The tap-and-go limit without PIN or other strong customer authentication method is an exception in the payments legislation originating from the EU. It means that the payers payment service provider (read card issuer) is assuming the risk that the payment can be challenged arrears by the payer, claiming that it was not made by him/her or that the intentiuon was not to make the payment. If challenged, the card issuer needs to pay back the payment amount unless it can be proven that the cardholder understood and made the payment voluntarily.  The legislator is thereby proposing an increased  risk on the card issuer and should therefore make it free to the card issuer to select any tap-and-go upper limit per trx and per week.  If compulsory, the legislator should make the payer liable for all tap-and-go payments made with the card. If the cardholder is using applepay or samsungpay there is strong customer authentication on the payments and thus the legislation exception is not used for these mobile contactless payments and the upper limit exception thereby does not apply for these payments. 

 

A Finextra member 

I would agree that customer choice is key here....  Modern issuing systems all have APIs that support customer elected decisions, for example: on ATM use, Foreign Spend,  eCommerce, etc.... Therefore enabliing a contactless limit to be available for consumer choice in a digital wallet seems logical.  I agree 100% with the member above..... If a consumer elects to raise the limit above £100 for contactless  then that choice and its inherent risk should be the liability of the consumer in the event that the card is lost/stolen.  Notwithstanding the fact that all issuers should have Velocity and other fraud checks in place.  These are a backstop, they are no substitute for the consumer maintaining total control of the card and its RFID footprint.   

A Finextra member 

This proposal is wacky and the engagement paper is unbalanced and misleading, missing important data and providing other data that is very selective. You have to question its motives.

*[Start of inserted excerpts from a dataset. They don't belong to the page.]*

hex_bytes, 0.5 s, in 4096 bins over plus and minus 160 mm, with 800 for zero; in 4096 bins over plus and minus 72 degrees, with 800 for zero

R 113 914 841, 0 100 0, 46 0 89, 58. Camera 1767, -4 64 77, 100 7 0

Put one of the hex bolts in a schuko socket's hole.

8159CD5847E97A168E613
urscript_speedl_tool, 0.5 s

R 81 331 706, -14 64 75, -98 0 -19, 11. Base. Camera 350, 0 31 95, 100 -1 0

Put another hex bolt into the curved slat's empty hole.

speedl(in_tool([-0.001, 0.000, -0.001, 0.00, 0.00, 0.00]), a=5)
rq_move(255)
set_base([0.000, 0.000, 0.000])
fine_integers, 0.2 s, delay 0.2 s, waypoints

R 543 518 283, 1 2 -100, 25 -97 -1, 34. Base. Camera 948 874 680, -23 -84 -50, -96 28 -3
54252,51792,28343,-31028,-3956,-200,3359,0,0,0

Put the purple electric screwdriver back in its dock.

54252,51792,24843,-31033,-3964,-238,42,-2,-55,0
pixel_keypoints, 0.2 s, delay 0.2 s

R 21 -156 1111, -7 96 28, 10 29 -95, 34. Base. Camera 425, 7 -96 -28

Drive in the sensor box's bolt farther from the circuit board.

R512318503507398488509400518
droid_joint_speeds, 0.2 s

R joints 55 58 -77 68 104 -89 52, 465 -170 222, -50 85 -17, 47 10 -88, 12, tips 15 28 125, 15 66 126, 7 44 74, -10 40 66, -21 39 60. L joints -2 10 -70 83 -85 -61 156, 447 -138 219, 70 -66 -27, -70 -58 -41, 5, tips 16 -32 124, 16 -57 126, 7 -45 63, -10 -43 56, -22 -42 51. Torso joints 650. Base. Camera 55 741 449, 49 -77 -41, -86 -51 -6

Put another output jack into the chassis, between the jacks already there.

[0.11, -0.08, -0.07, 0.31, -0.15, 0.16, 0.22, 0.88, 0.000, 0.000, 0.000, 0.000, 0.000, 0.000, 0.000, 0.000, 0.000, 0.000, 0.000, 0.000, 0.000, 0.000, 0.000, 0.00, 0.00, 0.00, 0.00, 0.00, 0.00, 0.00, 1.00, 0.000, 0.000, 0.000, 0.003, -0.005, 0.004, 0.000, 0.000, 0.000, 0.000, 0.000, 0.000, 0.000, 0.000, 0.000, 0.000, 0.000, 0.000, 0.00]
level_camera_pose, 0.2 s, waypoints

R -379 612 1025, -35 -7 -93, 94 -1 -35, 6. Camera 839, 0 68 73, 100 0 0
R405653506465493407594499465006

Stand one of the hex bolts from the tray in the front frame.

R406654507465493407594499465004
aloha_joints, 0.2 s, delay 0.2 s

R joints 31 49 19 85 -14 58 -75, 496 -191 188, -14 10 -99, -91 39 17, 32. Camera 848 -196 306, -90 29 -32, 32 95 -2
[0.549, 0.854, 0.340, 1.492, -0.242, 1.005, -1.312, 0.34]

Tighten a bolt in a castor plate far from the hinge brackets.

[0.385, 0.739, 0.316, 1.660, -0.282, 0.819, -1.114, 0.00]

The reality is all contactless payments are unauthorized so increasing the limit increases unauthorized fraud. In parallel, the paper proposes to remove strong customer authentication, failing to recognize its significant impact in reducing unauthorized card fraud.

Additionally, it is well known that 'good' friction is desirable in higher value payments, especially for consumers, so why remove it? Why no discussion about this?

To summarize, the paper proposes two measures that will increase fraud and reduce consumer trust and safety while claiming to be beneficial to them in an unspecified way.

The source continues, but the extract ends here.